CheXphotogenic: Generalization of Deep Learning Models for Chest X-ray Interpretation to Photos of Chest X-rays

Pranav Rajpurkar,Anirudh Joshi,Anuj Pareek,Jeremy Irvin,Andrew Y. Ng,Matthew Lungren
DOI: https://doi.org/10.48550/arXiv.2011.06129
2020-11-12
Abstract:The use of smartphones to take photographs of chest x-rays represents an appealing solution for scaled deployment of deep learning models for chest x-ray interpretation. However, the performance of chest x-ray algorithms on photos of chest x-rays has not been thoroughly investigated. In this study, we measured the diagnostic performance for 8 different chest x-ray models when applied to photos of chest x-rays. All models were developed by different groups and submitted to the CheXpert challenge, and re-applied to smartphone photos of x-rays in the CheXphoto dataset without further tuning. We found that several models had a drop in performance when applied to photos of chest x-rays, but even with this drop, some models still performed comparably to radiologists. Further investigation could be directed towards understanding how different model training procedures may affect model generalization to photos of chest x-rays.

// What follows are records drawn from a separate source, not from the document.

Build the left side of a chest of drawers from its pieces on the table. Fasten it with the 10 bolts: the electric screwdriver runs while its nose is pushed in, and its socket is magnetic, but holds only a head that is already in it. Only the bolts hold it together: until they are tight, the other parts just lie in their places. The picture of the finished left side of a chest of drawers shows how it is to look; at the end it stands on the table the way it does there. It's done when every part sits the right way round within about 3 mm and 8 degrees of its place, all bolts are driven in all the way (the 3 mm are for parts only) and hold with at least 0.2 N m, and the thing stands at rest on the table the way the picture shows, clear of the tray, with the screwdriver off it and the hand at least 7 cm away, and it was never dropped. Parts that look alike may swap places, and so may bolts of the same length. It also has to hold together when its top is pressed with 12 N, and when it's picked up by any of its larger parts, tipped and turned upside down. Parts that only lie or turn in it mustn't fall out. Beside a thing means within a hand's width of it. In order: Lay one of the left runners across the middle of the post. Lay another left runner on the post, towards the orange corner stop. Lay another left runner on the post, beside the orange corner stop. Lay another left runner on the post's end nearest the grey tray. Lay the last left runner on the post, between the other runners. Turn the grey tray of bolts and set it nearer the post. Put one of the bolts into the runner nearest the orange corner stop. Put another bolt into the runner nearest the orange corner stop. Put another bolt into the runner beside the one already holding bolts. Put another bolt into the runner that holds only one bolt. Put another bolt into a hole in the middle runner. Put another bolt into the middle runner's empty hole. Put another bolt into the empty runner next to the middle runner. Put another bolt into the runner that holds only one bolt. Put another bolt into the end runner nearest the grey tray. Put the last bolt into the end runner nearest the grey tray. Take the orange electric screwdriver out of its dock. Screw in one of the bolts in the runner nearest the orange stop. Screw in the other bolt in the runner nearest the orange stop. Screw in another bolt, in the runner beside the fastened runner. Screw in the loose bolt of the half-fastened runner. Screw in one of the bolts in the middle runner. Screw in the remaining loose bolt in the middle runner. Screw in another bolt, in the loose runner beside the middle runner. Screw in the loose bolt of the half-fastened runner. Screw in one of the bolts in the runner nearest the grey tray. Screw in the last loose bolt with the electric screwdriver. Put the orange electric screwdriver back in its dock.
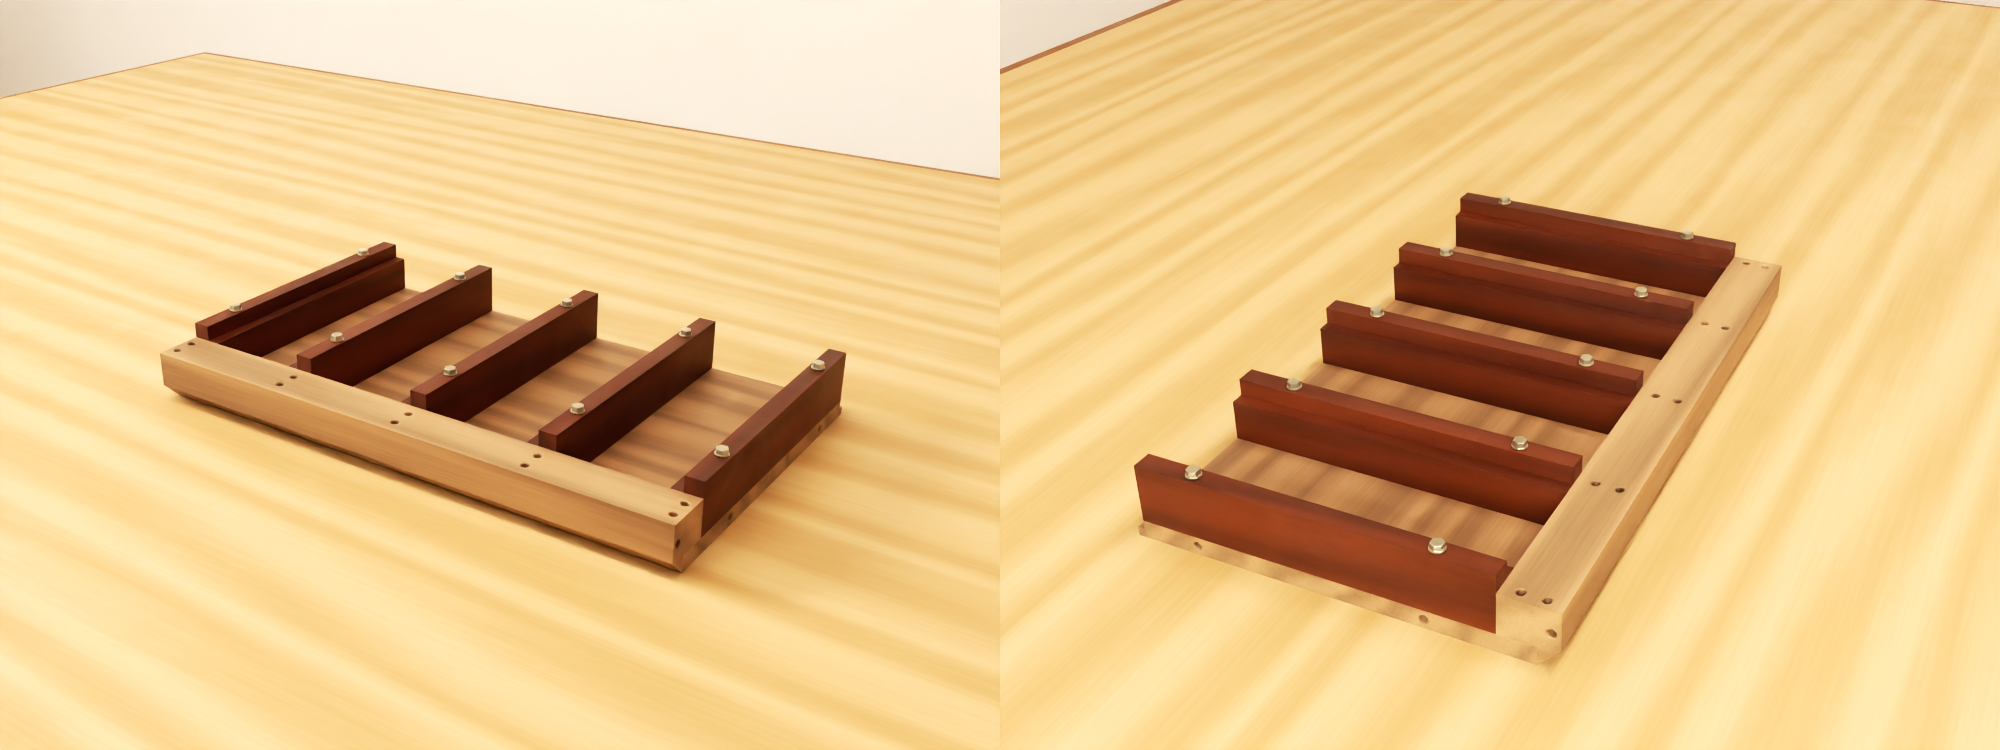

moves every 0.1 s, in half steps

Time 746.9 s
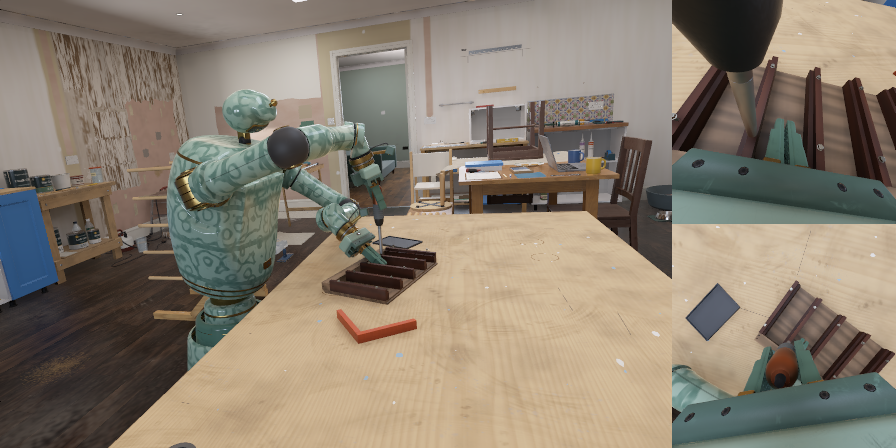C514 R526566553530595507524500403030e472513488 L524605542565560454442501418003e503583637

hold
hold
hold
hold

Image and Video Processing,Computer Vision and Pattern Recognition,Machine Learning
What problem does this paper attempt to address?
The main problems that this paper attempts to solve are to evaluate the diagnostic performance of deep - learning models on chest X - ray photos taken by smart phones and how the generalization ability of these models compares with that of the original digital chest X - rays. Specifically, the researchers are concerned with: 1. **The problem of model performance degradation**: When deep - learning models are applied to chest X - ray photos taken by smart phones, will their performance decline significantly? In the study, 8 different chest X - ray models were used, which were all developed by different research teams and participated in the CheXpert challenge. 2. **Comparison with radiologists**: Even if the performance has declined, can the performance of these models still be comparable to that of radiologists? The study evaluates this by comparing the performance of the models on the photos with the diagnostic results of radiologists. 3. **Differences in performance under different pathological conditions**: The study also explores the specific situation of performance degradation of these models when processing photos under different pathological conditions (such as atelectasis, cardiomegaly, consolidation, edema and pleural effusion). Through the research on these problems, the author hopes to understand the feasibility and limitations of the application of deep - learning models in the actual clinical environment, especially the possibility of using smart phones for medical image transmission and automatic interpretation in areas with limited resources.